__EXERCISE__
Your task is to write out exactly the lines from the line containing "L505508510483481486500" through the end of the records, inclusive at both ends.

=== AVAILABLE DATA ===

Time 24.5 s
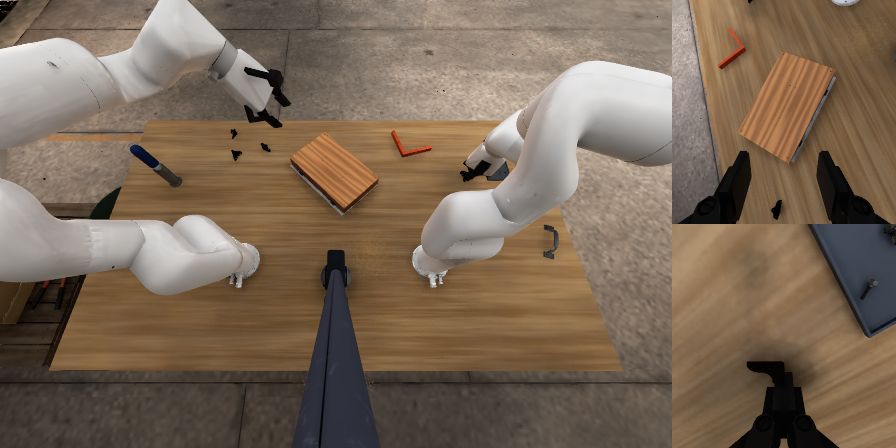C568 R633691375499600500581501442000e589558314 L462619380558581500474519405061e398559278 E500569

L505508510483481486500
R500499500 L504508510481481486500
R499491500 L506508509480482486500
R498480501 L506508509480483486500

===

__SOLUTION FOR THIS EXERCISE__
L505508510483481486500
R500499500 L504508510481481486500
R499491500 L506508509480482486500
R498480501 L506508509480483486500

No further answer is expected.